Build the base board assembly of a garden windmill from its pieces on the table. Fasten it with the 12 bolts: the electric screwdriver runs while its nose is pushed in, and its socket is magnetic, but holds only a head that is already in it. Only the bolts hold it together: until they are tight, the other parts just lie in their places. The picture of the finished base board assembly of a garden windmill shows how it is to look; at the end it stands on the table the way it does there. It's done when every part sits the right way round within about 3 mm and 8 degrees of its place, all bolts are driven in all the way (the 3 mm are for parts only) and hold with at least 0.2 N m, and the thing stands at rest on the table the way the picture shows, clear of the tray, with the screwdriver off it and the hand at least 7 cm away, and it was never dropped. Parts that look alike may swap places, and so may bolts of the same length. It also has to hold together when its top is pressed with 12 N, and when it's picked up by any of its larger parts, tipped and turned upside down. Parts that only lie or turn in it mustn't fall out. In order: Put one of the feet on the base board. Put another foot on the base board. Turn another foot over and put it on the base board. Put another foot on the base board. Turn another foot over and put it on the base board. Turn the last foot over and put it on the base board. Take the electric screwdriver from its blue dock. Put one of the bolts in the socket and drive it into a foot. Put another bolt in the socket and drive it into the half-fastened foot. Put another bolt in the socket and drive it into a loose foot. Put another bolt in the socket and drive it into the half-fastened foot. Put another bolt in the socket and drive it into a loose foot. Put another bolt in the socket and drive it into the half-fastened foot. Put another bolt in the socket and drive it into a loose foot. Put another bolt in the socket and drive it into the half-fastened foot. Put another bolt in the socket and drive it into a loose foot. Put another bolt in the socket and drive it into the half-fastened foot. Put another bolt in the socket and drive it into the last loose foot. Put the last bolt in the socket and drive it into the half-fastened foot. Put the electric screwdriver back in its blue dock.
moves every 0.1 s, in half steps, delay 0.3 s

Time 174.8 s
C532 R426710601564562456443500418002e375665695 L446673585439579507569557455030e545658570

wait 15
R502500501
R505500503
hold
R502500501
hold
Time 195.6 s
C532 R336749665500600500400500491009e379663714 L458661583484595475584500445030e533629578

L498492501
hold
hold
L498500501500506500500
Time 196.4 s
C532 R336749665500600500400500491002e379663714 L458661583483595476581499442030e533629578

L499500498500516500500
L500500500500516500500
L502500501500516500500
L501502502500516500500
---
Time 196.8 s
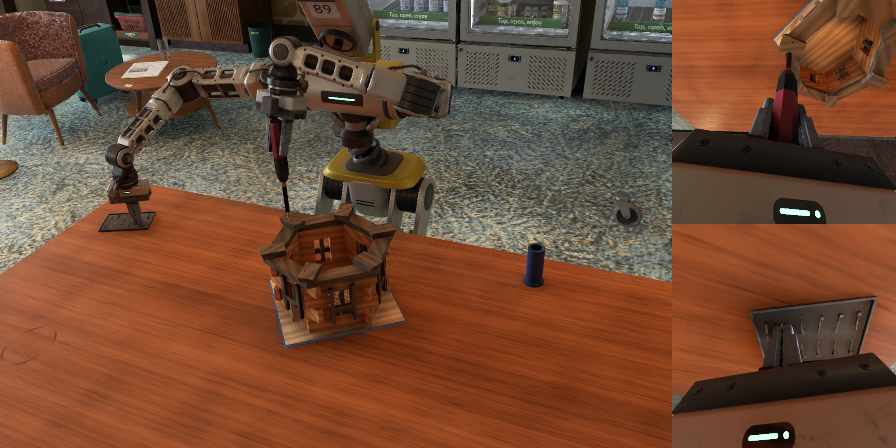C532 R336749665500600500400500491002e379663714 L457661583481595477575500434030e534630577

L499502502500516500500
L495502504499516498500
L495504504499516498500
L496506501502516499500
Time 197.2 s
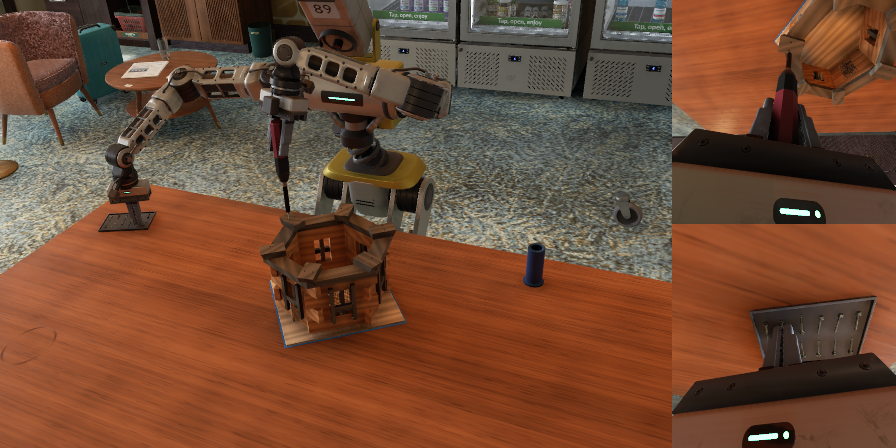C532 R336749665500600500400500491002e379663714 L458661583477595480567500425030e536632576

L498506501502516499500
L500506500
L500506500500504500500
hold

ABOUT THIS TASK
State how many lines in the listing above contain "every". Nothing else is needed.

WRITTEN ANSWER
2